Now here's the funny thing. I had spent a year thinking of what to say to people. An entire year to invent the perfect set of words that would wow all of my would-be friends and show to them that this guy that had just walked in the door was going to be the most interesting and funny guy they would ever meet.

This all went down the toilet when I ran into the appropriate kitchen with an armful of assorted Tesco's own brand food items and a stupid grin on my face accompanied by the words "I've just spent the last hour in the wrong kitchen". I got a laugh and apparently tricked one of them into thinking I was cool, confident and an altogether carefree person.

So I at least got the tricking part down.

I also started swimming a lot more than I used to and so I accidentally led people to believe I was sporty. Who would have thought? I also became less uptight about my sleep. I mean I still have to have it at least once a night, but there are so many noises here that I just got used to it. Outside my window, there is a tree. Not just any tree. This tree was evidently planted by Lucifer, lord asshole of the damned because every, and I mean EVERY morning that tree comes alive with the unholy noise of a million crows cawing as one. Never before had I heard such a cacophonous din that made me so angry at a deep psychological level that I can no longer look at a dark feathered bird without clenching my fists.

Does that make me racist?

It's not just the crows. The radiator, for reasons I can't understand, makes a thunking noise at 6 am every morning. I discovered the secret to my blessed silence was to kick it. Hard. The clunk becomes a click. The click gets kicked. The click goes away...for a time. It always returns. But what the hell could be making that noise? Good God!

And then there's the fire alarms. This week there have been 6 fire alarms, most of them in the middle of the night or really early morning. Some funny funny bastards have been pulling the alarms with stupid regularity. Because, as we all know, pulling fire alarms is the funniest thing a person of low intelligence can do. In fact I'd go as far as to say it's ranked up there on the hilarity scale with drowning puppies and having to work for a living.
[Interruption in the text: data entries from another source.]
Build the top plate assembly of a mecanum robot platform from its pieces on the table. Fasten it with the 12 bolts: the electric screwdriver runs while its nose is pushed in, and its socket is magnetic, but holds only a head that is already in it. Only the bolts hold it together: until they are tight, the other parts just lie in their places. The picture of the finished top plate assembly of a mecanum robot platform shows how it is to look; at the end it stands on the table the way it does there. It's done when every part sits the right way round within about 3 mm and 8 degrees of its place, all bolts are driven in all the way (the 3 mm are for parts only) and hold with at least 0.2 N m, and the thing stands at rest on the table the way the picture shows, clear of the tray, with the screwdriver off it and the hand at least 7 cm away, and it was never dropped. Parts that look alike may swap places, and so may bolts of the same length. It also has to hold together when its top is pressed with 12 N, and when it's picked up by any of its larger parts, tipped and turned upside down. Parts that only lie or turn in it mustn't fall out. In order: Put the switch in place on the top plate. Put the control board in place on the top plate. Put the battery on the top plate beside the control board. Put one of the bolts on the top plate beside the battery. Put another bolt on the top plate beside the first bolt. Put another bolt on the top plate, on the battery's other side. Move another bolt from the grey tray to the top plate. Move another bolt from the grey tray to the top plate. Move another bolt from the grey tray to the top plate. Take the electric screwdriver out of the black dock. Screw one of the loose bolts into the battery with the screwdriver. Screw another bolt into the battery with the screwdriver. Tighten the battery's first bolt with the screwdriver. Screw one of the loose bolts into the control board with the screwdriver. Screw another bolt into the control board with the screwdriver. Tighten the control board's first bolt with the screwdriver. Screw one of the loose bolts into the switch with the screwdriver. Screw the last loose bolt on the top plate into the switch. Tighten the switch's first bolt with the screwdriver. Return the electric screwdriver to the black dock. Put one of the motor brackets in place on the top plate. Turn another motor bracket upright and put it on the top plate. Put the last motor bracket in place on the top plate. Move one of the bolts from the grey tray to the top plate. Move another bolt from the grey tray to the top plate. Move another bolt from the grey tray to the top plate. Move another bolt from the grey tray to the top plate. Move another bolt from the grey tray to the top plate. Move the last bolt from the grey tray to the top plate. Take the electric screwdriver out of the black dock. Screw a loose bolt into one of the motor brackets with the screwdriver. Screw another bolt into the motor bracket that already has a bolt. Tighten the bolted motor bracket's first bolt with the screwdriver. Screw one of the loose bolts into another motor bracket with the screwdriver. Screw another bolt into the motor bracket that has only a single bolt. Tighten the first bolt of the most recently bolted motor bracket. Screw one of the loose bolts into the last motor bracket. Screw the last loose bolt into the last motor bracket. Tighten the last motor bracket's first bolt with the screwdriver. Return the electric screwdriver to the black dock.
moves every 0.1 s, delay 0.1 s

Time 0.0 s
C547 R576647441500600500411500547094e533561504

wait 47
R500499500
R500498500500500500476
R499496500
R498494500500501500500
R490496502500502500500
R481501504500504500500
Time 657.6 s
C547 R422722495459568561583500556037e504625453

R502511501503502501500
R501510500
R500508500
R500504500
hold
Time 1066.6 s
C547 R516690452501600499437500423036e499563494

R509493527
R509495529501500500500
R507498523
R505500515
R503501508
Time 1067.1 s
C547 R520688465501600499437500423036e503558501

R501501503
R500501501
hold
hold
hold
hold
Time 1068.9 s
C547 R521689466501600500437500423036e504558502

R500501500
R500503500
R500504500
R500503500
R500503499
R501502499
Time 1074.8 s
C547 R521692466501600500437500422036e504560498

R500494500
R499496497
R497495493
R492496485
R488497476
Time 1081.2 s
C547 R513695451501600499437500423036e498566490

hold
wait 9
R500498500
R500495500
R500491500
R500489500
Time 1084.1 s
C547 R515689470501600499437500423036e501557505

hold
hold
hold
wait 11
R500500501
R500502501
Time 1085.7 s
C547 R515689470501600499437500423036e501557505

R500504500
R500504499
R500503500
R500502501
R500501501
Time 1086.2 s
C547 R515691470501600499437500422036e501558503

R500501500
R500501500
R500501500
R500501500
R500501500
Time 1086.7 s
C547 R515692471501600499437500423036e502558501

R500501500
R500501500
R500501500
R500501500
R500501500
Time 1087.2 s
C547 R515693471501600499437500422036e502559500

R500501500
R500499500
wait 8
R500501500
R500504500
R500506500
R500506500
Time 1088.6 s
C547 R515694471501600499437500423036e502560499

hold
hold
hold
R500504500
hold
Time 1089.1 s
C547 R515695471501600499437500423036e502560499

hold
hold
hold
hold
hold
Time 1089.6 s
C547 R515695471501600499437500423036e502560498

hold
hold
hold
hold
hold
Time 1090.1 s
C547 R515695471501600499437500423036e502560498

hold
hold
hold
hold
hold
But I'm not bitter about it.

But as the title of this post suggests, there's a lot that has not changed. I still lift pennies whenever and wherever possible. If people have food they are throwing away because they don't think they'll eat it by the sell by date, you KNOW that I want in on that action. So I'm still a scrounger.

During secondary school at the start of every year I thought to myself "I'm going to really buckle down this year and work right from the get go". This was no different when I started uni 2 months ago. But if you look at my note books you can see just how quickly my notes move from "very detailed" to "quite detailed" to "bare bones" to "notes are gay". Classic work ethic for me.

I adapted to the new diet fairly well. I mean I could always make breakfast and lunch. The secrets of dinner time regularly confused and angered me. However pasta is so easy to make and its makes me feel like some sort of culinary super hero whenever I have the ingenuity to put bits of cooked sausage or bacon into it. My diet will always have pig. I can't always afford cow, but pig is easy to come by, thank the gods.

And on that note I think it's time for me to go and do this work I've been avoiding for quite some time. Wish me luck, or a swift and painless death. Or if you're feeling really generous, a non-fatal excuse as to why I don't have to do work.

The real world is going to kick the crap out of me and leave me a bloodied mess on the floor.